Фельетонист Кольцов торопится объяснить: «М. был по горло полон своих деловых и групповых, и общелитературных, и политических забот. Стрелял кто-то другой, случайный, временно завладевший ослабленной психикой поэта – общественника и революционера. Временное нагромождение обстоятельств». – И снова вспоминается давнишняя отповедь М-го:

Вред – мечта.

И бесполезно грезить,

надо

несть

служебную нуду.

Но бывает —

жизнь

встает в другом разрезе

и большое

понимаешь

через ерунду.

«Мы осуждаем бессмысленный, неоправданный поступок М-го. Глупая, малодушная смерть. Мы не можем решительно не протесто вать против его ухода из жизни, его дикого конца». Таковы официальные приговоры (Моссовет и пр.). – Эти надгробные речи уже в «Клопе» пародировал М.: «Зоя Березкина застрелилась!» – «Эх, и покроют ее теперь в ячейке»… Профессор будущей мировой коммуны: «Что такое самоубийство?… Вы стреляли в себя?… От неосторожности?» – «Нет, от любви». – «Чушь… От любви надо мосты строить и детей рожать… А вы… Да! Да! Да!»

Вообще действительность с жуткою добросовестностью повторяет пародийные строки М-го. «Мне на лодках кататься некогда», – фанфаронит Победоносиков – главный комический персонаж «Бани», усвоивший немало черточек Анатоль Васильча: «Это мелкие развлечения для разных секретарей. Плыви, моя гондола! У меня не гондола, а государственный корабль». Послушно вторя комедийному двойнику, Луначарский на митинге памяти М-го торопится разъяснить, что «жалко звучат» его прощальные стихи о разбившейся любовной лодке. «Мы знаем, что не на любовной лодке он плавал по нашим бурным морям, – он был капитаном на большом общественном корабле». Старания отмежеваться от «узко-личной» трагедии М-го порою отдают сознательной пародией.
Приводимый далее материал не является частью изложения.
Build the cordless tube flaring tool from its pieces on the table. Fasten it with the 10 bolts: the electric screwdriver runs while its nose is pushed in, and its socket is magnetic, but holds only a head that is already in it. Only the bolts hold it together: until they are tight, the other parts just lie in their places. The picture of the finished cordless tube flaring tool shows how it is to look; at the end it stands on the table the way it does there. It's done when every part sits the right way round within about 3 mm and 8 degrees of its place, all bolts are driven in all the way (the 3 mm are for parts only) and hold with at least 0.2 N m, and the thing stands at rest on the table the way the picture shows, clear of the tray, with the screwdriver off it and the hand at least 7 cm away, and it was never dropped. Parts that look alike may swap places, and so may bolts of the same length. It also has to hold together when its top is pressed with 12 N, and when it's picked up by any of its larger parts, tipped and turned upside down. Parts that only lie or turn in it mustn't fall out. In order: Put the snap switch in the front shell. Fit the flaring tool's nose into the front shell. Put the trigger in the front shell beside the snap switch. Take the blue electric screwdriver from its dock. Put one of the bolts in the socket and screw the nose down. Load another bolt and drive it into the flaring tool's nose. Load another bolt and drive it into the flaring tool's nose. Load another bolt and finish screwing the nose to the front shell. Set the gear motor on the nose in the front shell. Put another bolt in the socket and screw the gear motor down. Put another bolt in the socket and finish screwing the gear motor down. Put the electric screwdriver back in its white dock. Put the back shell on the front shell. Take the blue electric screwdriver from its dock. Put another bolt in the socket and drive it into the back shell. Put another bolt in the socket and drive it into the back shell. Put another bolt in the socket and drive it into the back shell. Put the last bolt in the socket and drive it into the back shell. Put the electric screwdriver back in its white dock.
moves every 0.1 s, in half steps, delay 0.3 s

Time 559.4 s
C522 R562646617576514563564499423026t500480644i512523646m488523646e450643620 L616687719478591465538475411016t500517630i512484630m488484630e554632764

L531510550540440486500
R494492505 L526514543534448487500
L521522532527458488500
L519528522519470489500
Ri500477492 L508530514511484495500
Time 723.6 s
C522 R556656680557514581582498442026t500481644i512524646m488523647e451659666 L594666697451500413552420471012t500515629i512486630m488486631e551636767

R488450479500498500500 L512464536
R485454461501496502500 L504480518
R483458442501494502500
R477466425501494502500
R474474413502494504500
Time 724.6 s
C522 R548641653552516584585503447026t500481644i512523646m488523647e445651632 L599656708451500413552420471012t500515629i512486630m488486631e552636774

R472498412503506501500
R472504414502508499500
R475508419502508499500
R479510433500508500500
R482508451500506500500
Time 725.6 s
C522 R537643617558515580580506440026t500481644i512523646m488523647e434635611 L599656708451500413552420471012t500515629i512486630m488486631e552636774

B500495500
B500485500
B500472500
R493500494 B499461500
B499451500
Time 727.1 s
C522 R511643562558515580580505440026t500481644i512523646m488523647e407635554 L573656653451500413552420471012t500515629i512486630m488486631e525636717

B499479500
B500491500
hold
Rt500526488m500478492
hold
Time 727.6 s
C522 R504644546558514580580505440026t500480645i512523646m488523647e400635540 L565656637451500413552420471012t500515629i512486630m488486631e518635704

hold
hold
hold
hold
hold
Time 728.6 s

Газеты печатают резолюцию орехово-зуевских писателей, которые «заверяют советскую общественность, что они крепко запомнят совет покойного не следовать его примеру».

Чудно`, что определениями «случайное, личное» и т. п. на этот раз орудуют именно те, кто обычно проповедует строгий детерминизм, кто требует социологических объяснений. Как говорить о личном эпизоде, когда действует закон больших чисел, и в течение нескольких лет сметен весь цвет русской поэзии?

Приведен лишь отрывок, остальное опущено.